A lot of folks are doing consumer internet startups because they think Web 2.0 startups are more fun. You can focus on the end user, make them happy, get traction, and go from there. Enterprise software companies (or their equivalent brethren, SaaS companies) are perceived as annoying because:
- You have to hire a big, inefficient sales team
- Your numbers depend on closing key deals (usually at the end of the quarter)
- You have to deal with annoying suit-wearing people who don’t talk geek
- You have to make your product better not through superior technology, but often through superior PR, sales operations, or other non-geek issues
Turns out that ultimately, you can’t escape all of the above, even in the consumer internet world. Let’s talk about why:
I can still recall our early heady days when we forecast revenue
based upon our (over-calculated) pageviews and our expect (also
over-calculated) network CPM. You can imagine our frustration when the
network CPM was half what we hoped and they could only server us a
fraction of the impressions we requested. Note to anyone: only sites
with massive page serves can run a business on direct response ads.
In other words, unless you are a ridiculously huge consumer internet site, you have to build up your revenues through brand advertising sales. It’s very hard to just use ad networks like Google AdSense to sustain yourself – just do the math using 10 to 25 cent CPMs and you’ll quickly see why.
And brand advertising sales looks and feels exactly the same as enterprise sales, and has all the same annoying characteristics, including:
- You have to hire a big ad sales team, potentially with an expensive office in New York
- A small percentage of advertiser/agency relationships will supply a large chunk of your revenues.

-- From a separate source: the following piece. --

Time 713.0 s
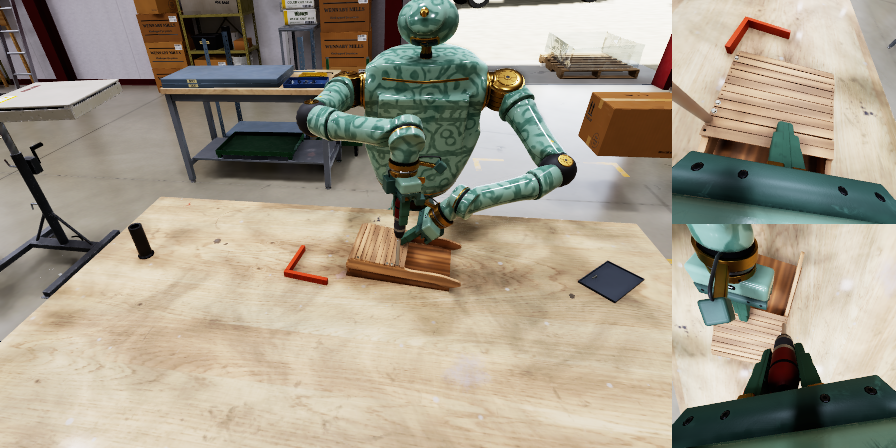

This means that "key deals" matter, and you will jump if they ask you to – for example University of Phoenix was worth $200MM/yr for AOL
- Everyone you talk to in the ad industry are not nerds – many come from traditional media backgrounds, again with a NY bias
- And fundamentally, brand advertising isn’t a tech game – it’s one based on great execution and great teams – so Silicon Valley tech companies often are at a disadvantage
The key thing here is: The users of your website are not really your customers.

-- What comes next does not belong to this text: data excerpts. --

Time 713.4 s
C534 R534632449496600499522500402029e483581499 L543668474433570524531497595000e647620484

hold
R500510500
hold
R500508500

Instead, the entire process of gathering eyeballs is just to sell to your ACTUAL customers, who are the ad agencies and advertisers. Get it? Your Web 2.0 consumer startup is actually a B2B that sells inventory to brand advertisers.
All your hard work is just to create B2B ad inventory
At an extreme, all the love and effort you put into your consumer internet product ultimately generates a commodity. All it does is generate ad impressions, which are sometimes rare enough to be sold at a premium to ad agencies. While many companies are able to exit with the monetization potential there, but not fulfilled (i.e. YouTube), for most companies that want to hit it big, they have to focus on the transition point between generating ad inventory and monetizing ad inventory.
This transition point is a big sticking point for companies, because the folks who are best at creating product specialize in consumer-centric skills like user experience, technology, and operations, whereas the skills needed for successful B2B ad sales revolve around issues like being able to sleep on airplanes, schmoozing with advertisers, speaking at panels, and other soft-skills.
How to avoid this mess
Of course, one way to completely sidestep these issues is to directly monetize your users – this is pretty hard, because you have to deal with transaction processing, coming up with something so compelling people will pay for it, and a number of other problems.
Net/net, the approaches here that align you directly with your customers are business models like:
- Virtual goods
While putting off ad monetization might be the easier thing to do in the short-run, the above business models may have useful characteristics of their own in the long-run.